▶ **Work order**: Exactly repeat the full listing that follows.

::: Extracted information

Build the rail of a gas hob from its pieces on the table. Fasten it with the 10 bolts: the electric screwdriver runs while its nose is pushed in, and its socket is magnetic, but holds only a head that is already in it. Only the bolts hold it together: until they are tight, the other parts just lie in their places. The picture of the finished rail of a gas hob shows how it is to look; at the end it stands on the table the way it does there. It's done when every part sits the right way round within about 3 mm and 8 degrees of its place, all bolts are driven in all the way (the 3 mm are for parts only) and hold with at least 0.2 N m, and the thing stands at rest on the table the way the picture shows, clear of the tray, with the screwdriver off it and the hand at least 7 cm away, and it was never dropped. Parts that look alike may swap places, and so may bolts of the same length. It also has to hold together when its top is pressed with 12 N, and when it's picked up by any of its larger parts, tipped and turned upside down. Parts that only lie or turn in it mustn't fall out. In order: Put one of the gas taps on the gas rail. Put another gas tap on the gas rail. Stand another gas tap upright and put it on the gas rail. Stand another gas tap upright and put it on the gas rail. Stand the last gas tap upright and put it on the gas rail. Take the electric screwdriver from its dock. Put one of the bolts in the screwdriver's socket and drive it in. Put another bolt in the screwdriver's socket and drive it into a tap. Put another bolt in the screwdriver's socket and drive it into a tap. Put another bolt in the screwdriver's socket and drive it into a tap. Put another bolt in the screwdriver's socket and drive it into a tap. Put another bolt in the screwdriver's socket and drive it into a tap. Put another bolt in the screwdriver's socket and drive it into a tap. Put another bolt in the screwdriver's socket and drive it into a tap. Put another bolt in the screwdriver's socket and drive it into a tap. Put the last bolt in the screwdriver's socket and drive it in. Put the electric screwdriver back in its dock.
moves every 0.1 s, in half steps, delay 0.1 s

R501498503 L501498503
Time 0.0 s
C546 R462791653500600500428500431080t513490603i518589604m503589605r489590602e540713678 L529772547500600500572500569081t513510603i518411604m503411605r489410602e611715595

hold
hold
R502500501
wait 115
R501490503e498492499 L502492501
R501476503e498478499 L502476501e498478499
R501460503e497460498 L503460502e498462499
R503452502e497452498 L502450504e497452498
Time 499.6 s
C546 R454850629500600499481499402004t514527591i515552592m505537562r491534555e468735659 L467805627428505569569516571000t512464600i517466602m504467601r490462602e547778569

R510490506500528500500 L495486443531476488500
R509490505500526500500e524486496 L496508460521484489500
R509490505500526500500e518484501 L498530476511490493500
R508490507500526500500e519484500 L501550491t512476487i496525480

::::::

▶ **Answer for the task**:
Build the rail of a gas hob from its pieces on the table. Fasten it with the 10 bolts: the electric screwdriver runs while its nose is pushed in, and its socket is magnetic, but holds only a head that is already in it. Only the bolts hold it together: until they are tight, the other parts just lie in their places. The picture of the finished rail of a gas hob shows how it is to look; at the end it stands on the table the way it does there. It's done when every part sits the right way round within about 3 mm and 8 degrees of its place, all bolts are driven in all the way (the 3 mm are for parts only) and hold with at least 0.2 N m, and the thing stands at rest on the table the way the picture shows, clear of the tray, with the screwdriver off it and the hand at least 7 cm away, and it was never dropped. Parts that look alike may swap places, and so may bolts of the same length. It also has to hold together when its top is pressed with 12 N, and when it's picked up by any of its larger parts, tipped and turned upside down. Parts that only lie or turn in it mustn't fall out. In order: Put one of the gas taps on the gas rail. Put another gas tap on the gas rail. Stand another gas tap upright and put it on the gas rail. Stand another gas tap upright and put it on the gas rail. Stand the last gas tap upright and put it on the gas rail. Take the electric screwdriver from its dock. Put one of the bolts in the screwdriver's socket and drive it in. Put another bolt in the screwdriver's socket and drive it into a tap. Put another bolt in the screwdriver's socket and drive it into a tap. Put another bolt in the screwdriver's socket and drive it into a tap. Put another bolt in the screwdriver's socket and drive it into a tap. Put another bolt in the screwdriver's socket and drive it into a tap. Put another bolt in the screwdriver's socket and drive it into a tap. Put another bolt in the screwdriver's socket and drive it into a tap. Put another bolt in the screwdriver's socket and drive it into a tap. Put the last bolt in the screwdriver's socket and drive it in. Put the electric screwdriver back in its dock.
moves every 0.1 s, in half steps, delay 0.1 s

R501498503 L501498503
Time 0.0 s
C546 R462791653500600500428500431080t513490603i518589604m503589605r489590602e540713678 L529772547500600500572500569081t513510603i518411604m503411605r489410602e611715595

hold
hold
R502500501
wait 115
R501490503e498492499 L502492501
R501476503e498478499 L502476501e498478499
R501460503e497460498 L503460502e498462499
R503452502e497452498 L502450504e497452498
Time 499.6 s
C546 R454850629500600499481499402004t514527591i515552592m505537562r491534555e468735659 L467805627428505569569516571000t512464600i517466602m504467601r490462602e547778569

R510490506500528500500 L495486443531476488500
R509490505500526500500e524486496 L496508460521484489500
R509490505500526500500e518484501 L498530476511490493500
R508490507500526500500e519484500 L501550491t512476487i496525480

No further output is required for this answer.